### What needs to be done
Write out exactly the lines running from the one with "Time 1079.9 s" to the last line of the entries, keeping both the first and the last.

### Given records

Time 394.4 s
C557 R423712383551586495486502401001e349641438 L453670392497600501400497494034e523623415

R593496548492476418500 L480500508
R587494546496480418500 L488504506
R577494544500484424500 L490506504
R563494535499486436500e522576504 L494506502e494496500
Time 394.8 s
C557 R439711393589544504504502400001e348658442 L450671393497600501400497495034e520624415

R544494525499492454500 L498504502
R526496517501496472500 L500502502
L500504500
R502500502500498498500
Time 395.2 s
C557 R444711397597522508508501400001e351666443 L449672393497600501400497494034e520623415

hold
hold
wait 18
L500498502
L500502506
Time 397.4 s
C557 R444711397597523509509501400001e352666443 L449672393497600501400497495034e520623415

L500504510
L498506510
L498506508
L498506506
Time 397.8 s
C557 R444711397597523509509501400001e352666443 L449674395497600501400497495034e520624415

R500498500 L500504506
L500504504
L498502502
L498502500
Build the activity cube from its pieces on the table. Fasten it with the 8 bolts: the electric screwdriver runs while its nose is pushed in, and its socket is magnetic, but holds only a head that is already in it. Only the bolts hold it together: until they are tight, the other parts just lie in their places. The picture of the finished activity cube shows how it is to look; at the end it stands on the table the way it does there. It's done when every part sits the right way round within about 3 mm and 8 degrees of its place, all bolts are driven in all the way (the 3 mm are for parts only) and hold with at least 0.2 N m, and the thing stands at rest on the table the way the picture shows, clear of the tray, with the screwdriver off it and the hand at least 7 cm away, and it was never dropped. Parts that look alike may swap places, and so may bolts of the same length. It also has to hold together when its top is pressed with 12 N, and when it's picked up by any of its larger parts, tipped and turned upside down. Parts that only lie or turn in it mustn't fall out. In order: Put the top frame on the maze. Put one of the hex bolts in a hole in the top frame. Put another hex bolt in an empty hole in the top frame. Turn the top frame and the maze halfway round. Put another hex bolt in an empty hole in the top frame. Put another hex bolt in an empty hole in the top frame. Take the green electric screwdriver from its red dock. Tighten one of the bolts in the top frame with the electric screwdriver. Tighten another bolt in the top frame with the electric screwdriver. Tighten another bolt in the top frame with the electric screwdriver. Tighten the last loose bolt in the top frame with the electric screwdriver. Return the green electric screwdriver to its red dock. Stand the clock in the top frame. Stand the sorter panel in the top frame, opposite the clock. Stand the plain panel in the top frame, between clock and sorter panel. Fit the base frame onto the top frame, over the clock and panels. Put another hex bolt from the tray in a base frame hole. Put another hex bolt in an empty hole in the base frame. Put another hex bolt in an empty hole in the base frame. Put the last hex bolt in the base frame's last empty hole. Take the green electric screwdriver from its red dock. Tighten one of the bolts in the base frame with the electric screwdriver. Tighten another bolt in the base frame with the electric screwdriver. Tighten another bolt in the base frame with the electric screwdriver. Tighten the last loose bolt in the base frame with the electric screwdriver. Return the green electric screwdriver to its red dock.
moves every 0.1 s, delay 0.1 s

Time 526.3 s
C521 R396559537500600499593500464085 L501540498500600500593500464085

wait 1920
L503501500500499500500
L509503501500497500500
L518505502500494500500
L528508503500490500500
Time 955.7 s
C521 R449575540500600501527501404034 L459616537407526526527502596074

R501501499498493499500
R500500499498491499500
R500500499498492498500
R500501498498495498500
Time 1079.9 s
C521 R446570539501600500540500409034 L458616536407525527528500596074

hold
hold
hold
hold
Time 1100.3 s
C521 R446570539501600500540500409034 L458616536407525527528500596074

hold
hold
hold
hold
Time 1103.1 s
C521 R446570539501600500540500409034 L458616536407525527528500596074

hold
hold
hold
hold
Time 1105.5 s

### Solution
Time 1079.9 s
C521 R446570539501600500540500409034 L458616536407525527528500596074

hold
hold
hold
hold
Time 1100.3 s
C521 R446570539501600500540500409034 L458616536407525527528500596074

hold
hold
hold
hold
Time 1103.1 s
C521 R446570539501600500540500409034 L458616536407525527528500596074

hold
hold
hold
hold
Time 1105.5 s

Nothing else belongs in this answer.